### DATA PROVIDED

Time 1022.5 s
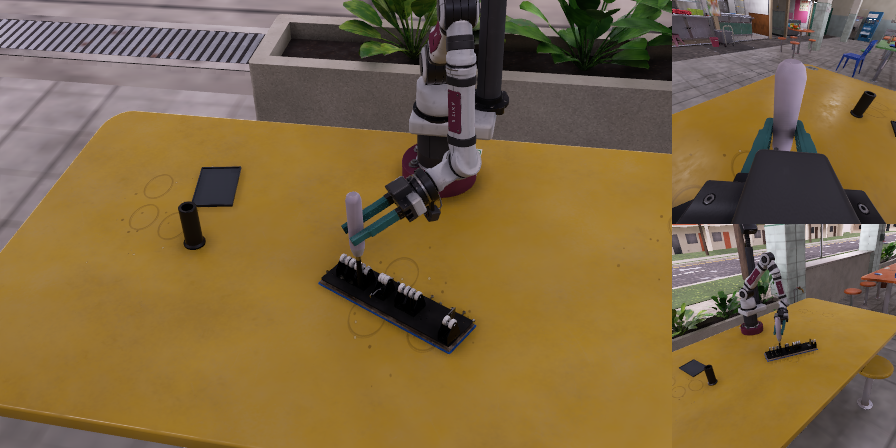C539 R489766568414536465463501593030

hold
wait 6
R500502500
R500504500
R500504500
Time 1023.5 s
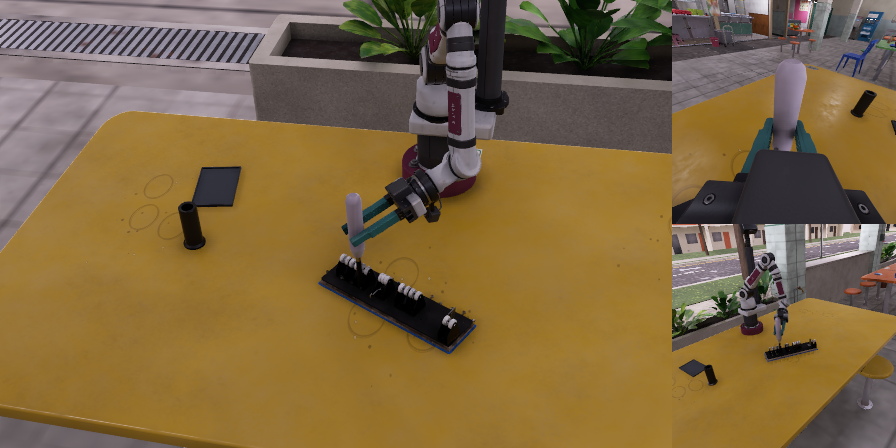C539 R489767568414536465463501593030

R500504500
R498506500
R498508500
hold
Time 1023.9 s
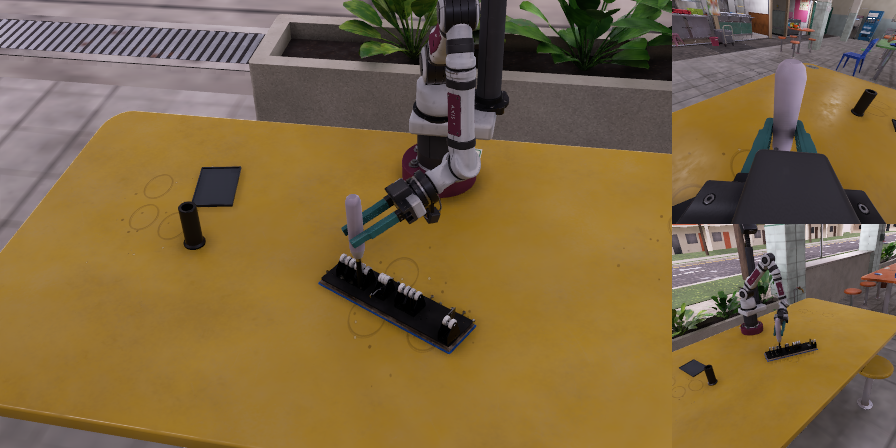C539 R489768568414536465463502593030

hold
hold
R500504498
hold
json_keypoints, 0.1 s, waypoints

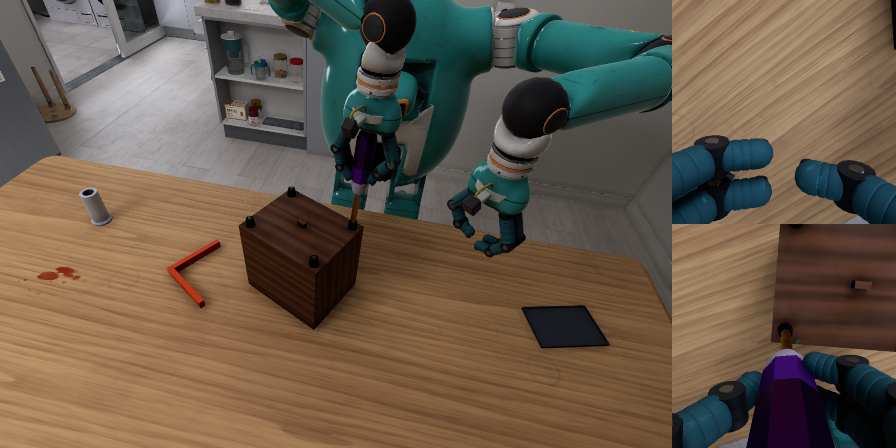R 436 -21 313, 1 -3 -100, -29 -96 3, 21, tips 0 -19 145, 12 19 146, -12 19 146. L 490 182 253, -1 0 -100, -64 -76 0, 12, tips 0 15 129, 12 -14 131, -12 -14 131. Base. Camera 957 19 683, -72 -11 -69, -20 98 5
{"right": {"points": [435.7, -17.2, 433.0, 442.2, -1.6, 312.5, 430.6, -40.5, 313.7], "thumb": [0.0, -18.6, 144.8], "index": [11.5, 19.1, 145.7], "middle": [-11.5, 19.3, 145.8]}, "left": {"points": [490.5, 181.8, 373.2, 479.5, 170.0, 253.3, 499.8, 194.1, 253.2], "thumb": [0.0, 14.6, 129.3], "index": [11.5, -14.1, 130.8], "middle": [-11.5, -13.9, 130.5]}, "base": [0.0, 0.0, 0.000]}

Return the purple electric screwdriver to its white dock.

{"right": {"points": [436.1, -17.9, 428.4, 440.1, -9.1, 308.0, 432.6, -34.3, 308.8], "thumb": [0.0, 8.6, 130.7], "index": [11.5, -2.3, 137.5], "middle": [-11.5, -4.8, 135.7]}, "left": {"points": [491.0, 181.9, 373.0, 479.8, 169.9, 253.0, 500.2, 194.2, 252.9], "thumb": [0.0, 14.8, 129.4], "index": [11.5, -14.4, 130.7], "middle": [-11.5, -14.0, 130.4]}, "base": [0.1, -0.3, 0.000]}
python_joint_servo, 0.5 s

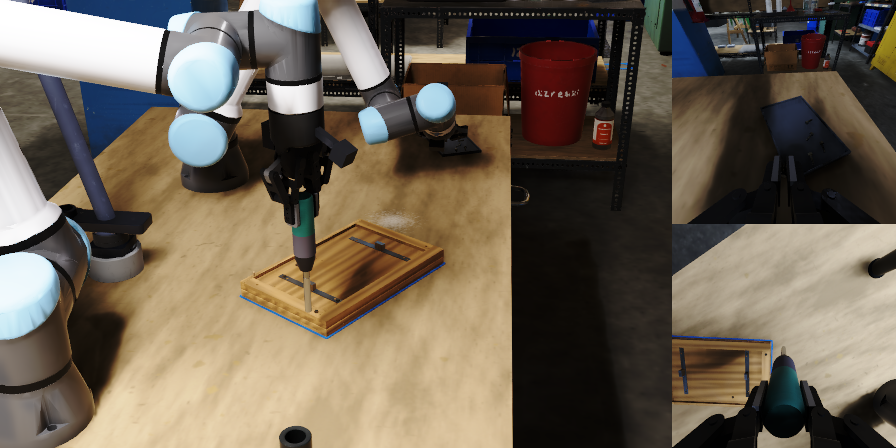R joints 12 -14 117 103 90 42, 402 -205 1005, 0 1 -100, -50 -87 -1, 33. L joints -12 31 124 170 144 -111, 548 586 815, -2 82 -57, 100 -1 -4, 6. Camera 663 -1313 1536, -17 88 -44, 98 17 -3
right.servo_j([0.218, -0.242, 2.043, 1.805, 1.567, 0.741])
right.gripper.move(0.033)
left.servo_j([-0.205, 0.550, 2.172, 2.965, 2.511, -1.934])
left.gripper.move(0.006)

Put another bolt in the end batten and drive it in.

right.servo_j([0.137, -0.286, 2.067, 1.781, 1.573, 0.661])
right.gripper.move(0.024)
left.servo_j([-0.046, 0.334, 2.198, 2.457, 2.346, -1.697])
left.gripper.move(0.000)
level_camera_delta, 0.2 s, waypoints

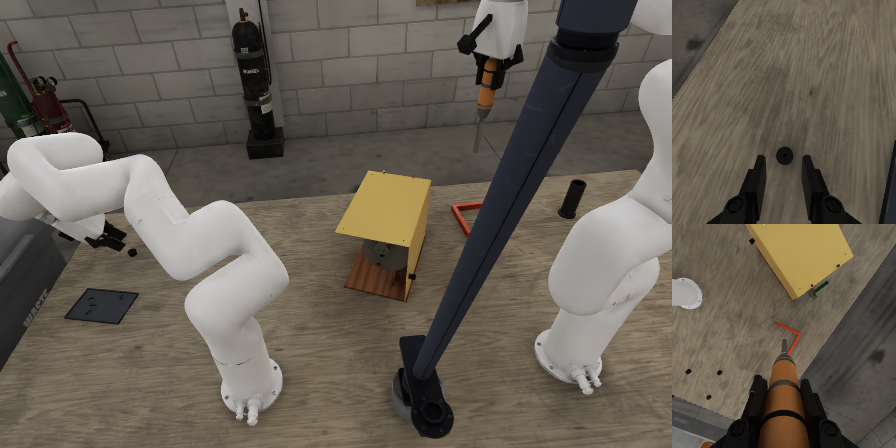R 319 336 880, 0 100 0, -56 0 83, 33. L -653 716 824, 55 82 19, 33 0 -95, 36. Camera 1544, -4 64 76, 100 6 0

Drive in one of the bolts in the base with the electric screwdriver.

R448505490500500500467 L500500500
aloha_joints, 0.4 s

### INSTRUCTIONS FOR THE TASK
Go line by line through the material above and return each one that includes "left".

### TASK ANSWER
{"right": {"points": [435.7, -17.2, 433.0, 442.2, -1.6, 312.5, 430.6, -40.5, 313.7], "thumb": [0.0, -18.6, 144.8], "index": [11.5, 19.1, 145.7], "middle": [-11.5, 19.3, 145.8]}, "left": {"points": [490.5, 181.8, 373.2, 479.5, 170.0, 253.3, 499.8, 194.1, 253.2], "thumb": [0.0, 14.6, 129.3], "index": [11.5, -14.1, 130.8], "middle": [-11.5, -13.9, 130.5]}, "base": [0.0, 0.0, 0.000]}
{"right": {"points": [436.1, -17.9, 428.4, 440.1, -9.1, 308.0, 432.6, -34.3, 308.8], "thumb": [0.0, 8.6, 130.7], "index": [11.5, -2.3, 137.5], "middle": [-11.5, -4.8, 135.7]}, "left": {"points": [491.0, 181.9, 373.0, 479.8, 169.9, 253.0, 500.2, 194.2, 252.9], "thumb": [0.0, 14.8, 129.4], "index": [11.5, -14.4, 130.7], "middle": [-11.5, -14.0, 130.4]}, "base": [0.1, -0.3, 0.000]}
left.servo_j([-0.205, 0.550, 2.172, 2.965, 2.511, -1.934])
left.gripper.move(0.006)
left.servo_j([-0.046, 0.334, 2.198, 2.457, 2.346, -1.697])
left.gripper.move(0.000)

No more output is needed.